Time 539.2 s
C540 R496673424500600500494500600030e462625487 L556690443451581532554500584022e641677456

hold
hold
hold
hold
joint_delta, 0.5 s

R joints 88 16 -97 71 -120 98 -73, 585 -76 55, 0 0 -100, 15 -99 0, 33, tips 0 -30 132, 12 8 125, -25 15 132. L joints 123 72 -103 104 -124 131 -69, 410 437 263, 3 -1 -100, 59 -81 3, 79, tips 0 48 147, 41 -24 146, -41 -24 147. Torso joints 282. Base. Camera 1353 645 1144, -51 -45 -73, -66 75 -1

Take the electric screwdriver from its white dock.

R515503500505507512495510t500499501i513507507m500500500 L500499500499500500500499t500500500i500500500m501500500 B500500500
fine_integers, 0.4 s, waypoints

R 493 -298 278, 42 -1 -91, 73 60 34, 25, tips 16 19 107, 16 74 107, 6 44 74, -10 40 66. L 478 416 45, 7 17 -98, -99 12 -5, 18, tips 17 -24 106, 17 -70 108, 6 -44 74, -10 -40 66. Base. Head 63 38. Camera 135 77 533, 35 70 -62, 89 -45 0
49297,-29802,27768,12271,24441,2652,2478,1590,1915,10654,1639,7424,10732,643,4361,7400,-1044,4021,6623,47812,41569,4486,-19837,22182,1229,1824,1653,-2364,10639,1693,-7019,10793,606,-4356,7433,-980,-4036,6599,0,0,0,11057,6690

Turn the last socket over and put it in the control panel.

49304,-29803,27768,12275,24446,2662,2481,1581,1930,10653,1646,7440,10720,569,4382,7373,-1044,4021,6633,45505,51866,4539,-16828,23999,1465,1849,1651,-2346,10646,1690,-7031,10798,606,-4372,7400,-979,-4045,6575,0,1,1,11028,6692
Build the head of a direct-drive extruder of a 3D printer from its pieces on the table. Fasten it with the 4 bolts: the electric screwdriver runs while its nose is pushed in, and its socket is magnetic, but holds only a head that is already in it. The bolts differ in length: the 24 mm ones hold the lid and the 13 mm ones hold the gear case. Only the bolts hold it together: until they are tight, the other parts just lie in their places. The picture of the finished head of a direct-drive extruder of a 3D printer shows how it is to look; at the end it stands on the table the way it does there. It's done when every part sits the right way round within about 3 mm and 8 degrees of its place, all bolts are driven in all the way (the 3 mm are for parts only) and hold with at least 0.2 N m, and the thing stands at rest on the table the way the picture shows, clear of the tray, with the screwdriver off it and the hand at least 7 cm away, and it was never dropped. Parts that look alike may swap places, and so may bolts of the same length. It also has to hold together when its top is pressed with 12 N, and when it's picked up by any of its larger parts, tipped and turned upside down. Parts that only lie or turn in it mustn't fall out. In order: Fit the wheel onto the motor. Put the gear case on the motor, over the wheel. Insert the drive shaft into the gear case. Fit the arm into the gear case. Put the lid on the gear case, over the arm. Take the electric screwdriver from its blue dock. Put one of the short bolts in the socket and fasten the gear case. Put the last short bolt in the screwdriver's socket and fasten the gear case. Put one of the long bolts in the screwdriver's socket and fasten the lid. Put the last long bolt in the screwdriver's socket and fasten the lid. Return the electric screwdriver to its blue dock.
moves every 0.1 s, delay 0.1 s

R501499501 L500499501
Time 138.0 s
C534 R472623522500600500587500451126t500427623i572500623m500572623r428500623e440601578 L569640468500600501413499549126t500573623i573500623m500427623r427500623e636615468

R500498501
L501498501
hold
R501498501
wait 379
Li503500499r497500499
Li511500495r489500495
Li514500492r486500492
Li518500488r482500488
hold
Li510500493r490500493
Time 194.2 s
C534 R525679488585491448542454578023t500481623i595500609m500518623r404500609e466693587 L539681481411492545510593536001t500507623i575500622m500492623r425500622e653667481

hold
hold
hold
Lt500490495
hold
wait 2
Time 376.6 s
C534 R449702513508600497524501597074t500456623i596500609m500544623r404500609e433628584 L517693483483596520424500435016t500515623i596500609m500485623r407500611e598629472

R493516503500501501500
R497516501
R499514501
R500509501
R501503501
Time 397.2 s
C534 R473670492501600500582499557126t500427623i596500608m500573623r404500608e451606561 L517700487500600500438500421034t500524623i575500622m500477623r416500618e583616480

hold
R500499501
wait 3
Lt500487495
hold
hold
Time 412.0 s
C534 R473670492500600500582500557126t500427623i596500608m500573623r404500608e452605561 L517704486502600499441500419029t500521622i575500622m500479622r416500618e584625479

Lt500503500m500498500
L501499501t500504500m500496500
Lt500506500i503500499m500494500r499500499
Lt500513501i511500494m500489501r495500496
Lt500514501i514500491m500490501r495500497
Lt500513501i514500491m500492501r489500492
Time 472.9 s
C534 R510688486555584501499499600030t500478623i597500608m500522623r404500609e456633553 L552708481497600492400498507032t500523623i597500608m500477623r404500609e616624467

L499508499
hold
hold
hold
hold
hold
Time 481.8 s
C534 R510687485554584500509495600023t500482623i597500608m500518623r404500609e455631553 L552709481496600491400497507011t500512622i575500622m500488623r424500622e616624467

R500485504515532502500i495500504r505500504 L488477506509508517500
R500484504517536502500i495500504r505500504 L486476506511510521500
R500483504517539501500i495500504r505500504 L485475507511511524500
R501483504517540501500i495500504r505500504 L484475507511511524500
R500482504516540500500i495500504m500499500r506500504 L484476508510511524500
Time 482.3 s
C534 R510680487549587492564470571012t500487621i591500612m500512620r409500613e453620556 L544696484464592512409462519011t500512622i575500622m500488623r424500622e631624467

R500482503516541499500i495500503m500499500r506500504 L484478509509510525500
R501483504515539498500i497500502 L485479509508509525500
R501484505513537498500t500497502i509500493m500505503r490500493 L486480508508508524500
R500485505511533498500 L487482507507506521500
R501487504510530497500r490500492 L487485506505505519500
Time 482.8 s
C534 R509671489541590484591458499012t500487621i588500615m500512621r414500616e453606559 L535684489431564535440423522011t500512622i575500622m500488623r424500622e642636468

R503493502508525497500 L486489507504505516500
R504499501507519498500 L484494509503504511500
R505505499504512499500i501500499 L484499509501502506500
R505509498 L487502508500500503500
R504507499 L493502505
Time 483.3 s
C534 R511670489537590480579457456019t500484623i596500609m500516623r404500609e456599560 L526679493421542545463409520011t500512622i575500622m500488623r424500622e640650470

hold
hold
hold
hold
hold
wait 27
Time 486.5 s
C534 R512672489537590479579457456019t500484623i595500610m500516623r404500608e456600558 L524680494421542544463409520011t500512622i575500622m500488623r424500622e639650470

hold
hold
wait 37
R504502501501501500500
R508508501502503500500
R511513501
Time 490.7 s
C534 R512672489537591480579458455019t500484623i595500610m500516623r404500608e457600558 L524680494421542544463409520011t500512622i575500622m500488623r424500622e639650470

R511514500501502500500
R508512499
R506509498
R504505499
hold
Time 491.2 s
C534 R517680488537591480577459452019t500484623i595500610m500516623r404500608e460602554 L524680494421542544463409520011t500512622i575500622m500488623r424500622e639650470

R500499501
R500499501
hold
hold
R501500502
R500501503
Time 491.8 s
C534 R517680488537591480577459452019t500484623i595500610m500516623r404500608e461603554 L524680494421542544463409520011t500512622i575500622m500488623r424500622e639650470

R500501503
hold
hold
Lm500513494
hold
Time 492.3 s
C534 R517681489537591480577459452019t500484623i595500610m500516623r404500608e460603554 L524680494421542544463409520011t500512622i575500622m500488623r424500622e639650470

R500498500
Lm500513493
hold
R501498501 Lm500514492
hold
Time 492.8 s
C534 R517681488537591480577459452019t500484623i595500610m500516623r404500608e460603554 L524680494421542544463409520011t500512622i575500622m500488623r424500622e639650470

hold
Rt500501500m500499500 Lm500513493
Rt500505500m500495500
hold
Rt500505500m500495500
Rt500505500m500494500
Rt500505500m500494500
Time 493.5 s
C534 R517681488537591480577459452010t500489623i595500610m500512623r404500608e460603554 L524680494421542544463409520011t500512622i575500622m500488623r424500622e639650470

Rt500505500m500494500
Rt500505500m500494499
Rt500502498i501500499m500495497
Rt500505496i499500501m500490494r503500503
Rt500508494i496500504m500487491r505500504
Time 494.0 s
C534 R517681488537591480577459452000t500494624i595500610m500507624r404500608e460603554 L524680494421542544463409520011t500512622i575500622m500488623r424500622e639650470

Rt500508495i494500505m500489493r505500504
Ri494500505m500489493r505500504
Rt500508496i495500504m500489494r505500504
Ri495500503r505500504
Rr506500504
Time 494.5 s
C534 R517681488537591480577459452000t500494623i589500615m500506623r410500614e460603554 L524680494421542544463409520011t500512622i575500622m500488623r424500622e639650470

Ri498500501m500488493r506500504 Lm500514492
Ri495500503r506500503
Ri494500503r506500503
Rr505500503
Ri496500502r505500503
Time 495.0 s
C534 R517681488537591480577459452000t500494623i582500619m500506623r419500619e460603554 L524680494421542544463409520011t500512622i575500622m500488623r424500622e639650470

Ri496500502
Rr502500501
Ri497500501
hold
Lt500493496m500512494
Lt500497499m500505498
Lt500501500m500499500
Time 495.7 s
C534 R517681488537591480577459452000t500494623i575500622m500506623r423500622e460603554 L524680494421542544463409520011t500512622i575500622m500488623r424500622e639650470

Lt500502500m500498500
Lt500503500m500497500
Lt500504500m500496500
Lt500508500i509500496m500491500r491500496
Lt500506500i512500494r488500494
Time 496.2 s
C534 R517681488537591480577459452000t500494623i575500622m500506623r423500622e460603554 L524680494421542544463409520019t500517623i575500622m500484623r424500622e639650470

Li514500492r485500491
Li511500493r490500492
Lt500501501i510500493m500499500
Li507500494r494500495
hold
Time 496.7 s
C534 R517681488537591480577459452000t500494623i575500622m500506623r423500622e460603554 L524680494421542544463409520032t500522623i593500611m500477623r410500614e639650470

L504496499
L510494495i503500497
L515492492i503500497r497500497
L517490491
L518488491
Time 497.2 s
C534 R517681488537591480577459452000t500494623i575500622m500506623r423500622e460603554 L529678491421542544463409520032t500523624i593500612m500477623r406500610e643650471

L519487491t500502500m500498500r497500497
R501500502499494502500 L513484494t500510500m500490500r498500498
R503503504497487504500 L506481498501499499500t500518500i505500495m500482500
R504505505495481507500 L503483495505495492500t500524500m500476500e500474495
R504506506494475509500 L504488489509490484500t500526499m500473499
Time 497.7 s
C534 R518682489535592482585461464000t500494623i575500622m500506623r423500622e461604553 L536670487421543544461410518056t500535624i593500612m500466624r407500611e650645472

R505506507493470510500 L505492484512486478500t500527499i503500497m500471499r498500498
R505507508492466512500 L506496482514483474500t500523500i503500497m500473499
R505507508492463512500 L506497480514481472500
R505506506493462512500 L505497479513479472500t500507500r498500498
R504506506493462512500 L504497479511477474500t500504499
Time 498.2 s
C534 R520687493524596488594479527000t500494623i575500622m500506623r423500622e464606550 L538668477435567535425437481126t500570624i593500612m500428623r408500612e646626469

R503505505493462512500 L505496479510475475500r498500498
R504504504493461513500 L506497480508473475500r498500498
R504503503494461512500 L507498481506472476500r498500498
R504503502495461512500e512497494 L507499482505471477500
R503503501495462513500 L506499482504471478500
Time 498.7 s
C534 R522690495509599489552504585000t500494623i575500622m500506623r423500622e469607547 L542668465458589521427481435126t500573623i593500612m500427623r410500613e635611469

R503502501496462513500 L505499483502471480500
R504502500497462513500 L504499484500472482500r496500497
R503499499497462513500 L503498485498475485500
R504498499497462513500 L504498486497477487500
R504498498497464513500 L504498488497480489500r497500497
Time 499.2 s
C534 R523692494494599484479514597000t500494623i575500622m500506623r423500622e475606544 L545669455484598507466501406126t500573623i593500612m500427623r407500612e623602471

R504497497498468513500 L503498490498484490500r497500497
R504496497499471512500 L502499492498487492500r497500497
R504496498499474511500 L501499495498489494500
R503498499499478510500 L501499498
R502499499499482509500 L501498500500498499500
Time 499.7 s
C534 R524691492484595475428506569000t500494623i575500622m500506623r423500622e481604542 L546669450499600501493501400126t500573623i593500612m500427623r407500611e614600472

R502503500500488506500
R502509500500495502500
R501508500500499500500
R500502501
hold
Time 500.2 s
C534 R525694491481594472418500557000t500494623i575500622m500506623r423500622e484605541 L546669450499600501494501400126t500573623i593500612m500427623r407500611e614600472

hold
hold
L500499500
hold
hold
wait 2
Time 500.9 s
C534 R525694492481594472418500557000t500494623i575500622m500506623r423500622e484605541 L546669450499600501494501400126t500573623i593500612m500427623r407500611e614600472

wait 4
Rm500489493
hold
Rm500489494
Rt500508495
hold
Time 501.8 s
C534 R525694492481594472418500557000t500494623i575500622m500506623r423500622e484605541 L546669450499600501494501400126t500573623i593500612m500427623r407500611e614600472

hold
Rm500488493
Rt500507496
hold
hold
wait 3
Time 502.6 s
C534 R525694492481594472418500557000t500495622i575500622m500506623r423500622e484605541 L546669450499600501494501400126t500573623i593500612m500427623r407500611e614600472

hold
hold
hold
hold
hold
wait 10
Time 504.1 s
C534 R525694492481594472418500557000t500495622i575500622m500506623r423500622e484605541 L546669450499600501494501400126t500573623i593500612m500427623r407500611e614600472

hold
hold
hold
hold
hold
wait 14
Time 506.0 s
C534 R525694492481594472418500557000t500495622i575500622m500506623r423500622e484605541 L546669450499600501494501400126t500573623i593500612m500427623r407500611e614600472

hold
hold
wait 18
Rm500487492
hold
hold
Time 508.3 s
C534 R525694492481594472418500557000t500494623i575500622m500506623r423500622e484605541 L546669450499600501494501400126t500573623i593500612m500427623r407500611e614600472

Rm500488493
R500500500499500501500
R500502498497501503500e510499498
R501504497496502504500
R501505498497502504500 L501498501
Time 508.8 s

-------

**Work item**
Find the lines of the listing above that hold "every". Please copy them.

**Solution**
Build the head of a direct-drive extruder of a 3D printer from its pieces on the table. Fasten it with the 4 bolts: the electric screwdriver runs while its nose is pushed in, and its socket is magnetic, but holds only a head that is already in it. The bolts differ in length: the 24 mm ones hold the lid and the 13 mm ones hold the gear case. Only the bolts hold it together: until they are tight, the other parts just lie in their places. The picture of the finished head of a direct-drive extruder of a 3D printer shows how it is to look; at the end it stands on the table the way it does there. It's done when every part sits the right way round within about 3 mm and 8 degrees of its place, all bolts are driven in all the way (the 3 mm are for parts only) and hold with at least 0.2 N m, and the thing stands at rest on the table the way the picture shows, clear of the tray, with the screwdriver off it and the hand at least 7 cm away, and it was never dropped. Parts that look alike may swap places, and so may bolts of the same length. It also has to hold together when its top is pressed with 12 N, and when it's picked up by any of its larger parts, tipped and turned upside down. Parts that only lie or turn in it mustn't fall out. In order: Fit the wheel onto the motor. Put the gear case on the motor, over the wheel. Insert the drive shaft into the gear case. Fit the arm into the gear case. Put the lid on the gear case, over the arm. Take the electric screwdriver from its blue dock. Put one of the short bolts in the socket and fasten the gear case. Put the last short bolt in the screwdriver's socket and fasten the gear case. Put one of the long bolts in the screwdriver's socket and fasten the lid. Put the last long bolt in the screwdriver's socket and fasten the lid. Return the electric screwdriver to its blue dock.
moves every 0.1 s, delay 0.1 s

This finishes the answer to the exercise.